Se nos indagarmos pelas razões que levaram nosso autor a proceder desta forma,
talvez a principal delas seja uma aposta muito reiterada naquele suposto
paralelismo entre a obra literária e as posições que seus autores ocupam no
campo artístico e literário. Isto pode ser comprovado mesmo num momento mais
avançado de As regras da arte quando, referindo-se ao fato de os artistas e
literatos oriundos de um determinado extrato social terem preenchido posições
correspondentes no campo intelectual e artístico, Bourdieu sustenta que: "Às
diferentes posições [...] correspondem tomadas de posição homólogas, obras
literárias ou artísticas evidentemente, mas também atos e discursos políticos,
manifestos ou polêmicas etc." (1996, pp. 261-262, grifos do autor).
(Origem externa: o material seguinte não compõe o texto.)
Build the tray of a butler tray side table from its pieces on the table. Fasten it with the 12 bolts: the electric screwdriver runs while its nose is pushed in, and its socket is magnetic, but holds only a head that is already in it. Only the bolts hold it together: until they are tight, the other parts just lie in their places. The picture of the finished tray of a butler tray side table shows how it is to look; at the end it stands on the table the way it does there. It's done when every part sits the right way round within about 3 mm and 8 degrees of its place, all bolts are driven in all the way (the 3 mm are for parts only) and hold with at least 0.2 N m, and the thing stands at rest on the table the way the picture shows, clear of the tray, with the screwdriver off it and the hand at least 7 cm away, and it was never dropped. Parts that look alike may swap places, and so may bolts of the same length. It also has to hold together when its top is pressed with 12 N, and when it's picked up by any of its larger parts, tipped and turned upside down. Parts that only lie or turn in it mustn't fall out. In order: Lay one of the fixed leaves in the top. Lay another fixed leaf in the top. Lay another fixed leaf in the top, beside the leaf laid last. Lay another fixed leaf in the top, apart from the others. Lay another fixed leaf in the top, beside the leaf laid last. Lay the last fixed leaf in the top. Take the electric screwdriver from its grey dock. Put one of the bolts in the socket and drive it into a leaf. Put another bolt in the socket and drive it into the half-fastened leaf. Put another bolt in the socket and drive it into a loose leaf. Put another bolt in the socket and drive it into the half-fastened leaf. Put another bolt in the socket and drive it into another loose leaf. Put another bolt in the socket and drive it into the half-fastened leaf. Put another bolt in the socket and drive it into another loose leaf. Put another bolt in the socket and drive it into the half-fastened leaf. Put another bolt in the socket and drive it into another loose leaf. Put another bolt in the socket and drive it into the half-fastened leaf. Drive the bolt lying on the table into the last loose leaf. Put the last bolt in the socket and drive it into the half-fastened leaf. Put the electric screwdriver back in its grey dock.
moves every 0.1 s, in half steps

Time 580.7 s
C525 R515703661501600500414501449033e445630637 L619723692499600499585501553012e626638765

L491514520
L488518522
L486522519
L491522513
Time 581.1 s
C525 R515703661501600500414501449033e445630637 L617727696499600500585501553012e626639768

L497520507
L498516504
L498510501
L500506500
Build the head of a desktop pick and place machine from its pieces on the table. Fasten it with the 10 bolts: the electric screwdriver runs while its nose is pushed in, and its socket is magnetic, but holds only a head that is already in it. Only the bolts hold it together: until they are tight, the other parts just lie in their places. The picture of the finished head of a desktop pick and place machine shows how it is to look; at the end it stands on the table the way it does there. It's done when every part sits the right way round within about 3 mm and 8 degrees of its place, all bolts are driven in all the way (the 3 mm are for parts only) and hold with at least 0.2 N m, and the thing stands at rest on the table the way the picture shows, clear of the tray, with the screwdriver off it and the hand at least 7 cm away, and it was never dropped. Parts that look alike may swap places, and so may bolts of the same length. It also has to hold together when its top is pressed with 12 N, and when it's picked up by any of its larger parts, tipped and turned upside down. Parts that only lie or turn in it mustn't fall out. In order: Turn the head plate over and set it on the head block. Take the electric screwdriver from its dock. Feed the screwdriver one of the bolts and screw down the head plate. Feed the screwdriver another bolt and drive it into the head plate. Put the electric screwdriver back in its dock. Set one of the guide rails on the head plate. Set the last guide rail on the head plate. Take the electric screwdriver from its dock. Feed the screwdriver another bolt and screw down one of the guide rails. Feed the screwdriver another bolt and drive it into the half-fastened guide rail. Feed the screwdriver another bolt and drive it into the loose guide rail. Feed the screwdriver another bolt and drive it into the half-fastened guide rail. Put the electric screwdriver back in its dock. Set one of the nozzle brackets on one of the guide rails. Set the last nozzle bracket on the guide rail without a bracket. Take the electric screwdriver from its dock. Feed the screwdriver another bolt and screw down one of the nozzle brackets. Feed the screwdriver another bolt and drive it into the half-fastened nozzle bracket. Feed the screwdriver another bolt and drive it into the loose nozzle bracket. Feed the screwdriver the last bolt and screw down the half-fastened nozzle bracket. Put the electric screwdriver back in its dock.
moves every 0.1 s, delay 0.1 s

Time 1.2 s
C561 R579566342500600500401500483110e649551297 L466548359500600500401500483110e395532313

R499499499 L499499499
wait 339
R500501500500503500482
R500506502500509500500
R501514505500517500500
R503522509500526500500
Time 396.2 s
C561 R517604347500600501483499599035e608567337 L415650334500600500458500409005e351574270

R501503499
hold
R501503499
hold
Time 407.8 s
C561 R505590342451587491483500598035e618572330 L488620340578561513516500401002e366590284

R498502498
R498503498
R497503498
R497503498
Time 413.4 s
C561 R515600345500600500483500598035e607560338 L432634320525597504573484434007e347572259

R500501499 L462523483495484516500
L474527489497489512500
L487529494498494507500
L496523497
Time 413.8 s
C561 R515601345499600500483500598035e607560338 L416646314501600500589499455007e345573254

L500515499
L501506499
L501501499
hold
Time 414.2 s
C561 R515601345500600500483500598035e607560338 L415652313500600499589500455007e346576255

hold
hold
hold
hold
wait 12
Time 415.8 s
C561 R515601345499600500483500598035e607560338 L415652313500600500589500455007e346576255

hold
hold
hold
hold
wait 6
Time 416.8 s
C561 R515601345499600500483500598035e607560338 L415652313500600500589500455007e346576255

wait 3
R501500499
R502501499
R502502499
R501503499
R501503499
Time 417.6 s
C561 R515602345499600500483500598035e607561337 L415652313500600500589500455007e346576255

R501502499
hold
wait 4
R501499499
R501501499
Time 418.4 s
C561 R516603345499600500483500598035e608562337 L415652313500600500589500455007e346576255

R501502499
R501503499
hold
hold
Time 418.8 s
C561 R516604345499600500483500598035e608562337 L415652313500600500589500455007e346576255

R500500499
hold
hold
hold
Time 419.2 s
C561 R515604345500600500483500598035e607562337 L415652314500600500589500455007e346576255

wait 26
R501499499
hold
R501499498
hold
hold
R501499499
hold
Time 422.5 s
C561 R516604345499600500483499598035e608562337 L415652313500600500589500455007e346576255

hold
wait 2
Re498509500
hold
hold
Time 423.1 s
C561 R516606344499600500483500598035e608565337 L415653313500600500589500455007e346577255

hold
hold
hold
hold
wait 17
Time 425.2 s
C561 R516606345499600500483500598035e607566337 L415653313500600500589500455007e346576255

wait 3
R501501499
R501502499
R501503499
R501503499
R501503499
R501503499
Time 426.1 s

De novo aqui, salta aos olhos o fato de que esta homologia sustentada pelo
autor deixa em segundo plano a transfiguração estética operada pelo texto
literário. Pois este último ruma para aquilo que um filósofo como Maurice
Merleau-Ponty (1964, pp. 62-63) chamaria de o excesso de significação, oferta
de sentido que a obra densa ' intelectual ou artística ' nos faz. Quando isso
ocorre, torna-se possível presenciar o caráter propriamente produtivo da obra
de arte, sua capacidade de expressar o que estava apenas latente na própria
experiência histórica. Para este tipo de obra, seminal, talvez se inverta o
raciocínio que implicitamente supõe que "o contexto explica a obra", pois
existe também a obra que nos interpela e nos ensina, evidenciando aquilo que,
sem o seu concurso, simplesmente não existiria. Neste caso, diríamos que é ela,
a obra, quem nos analisa, e é preciso ter acuidade para registrar a
singularidade deste evento.
A bem da verdade, há que se reconhecer que em algumas (poucas) passagens de As
regras da arte o próprio Bourdieu chega próximo do tema do excesso de
significação da obra. Pensamos especialmente naquele momento do texto em que
ele afirma que é preciso diferenciar "entre as obras que são o puro produto de
um meio e de um mercado e aquelas que devem produzir seu mercado e podem mesmo
contribuir para transformar seu meio, graças ao trabalho de libertação do qual
são produto [...]" (Bourdieu, 1996, p. 124).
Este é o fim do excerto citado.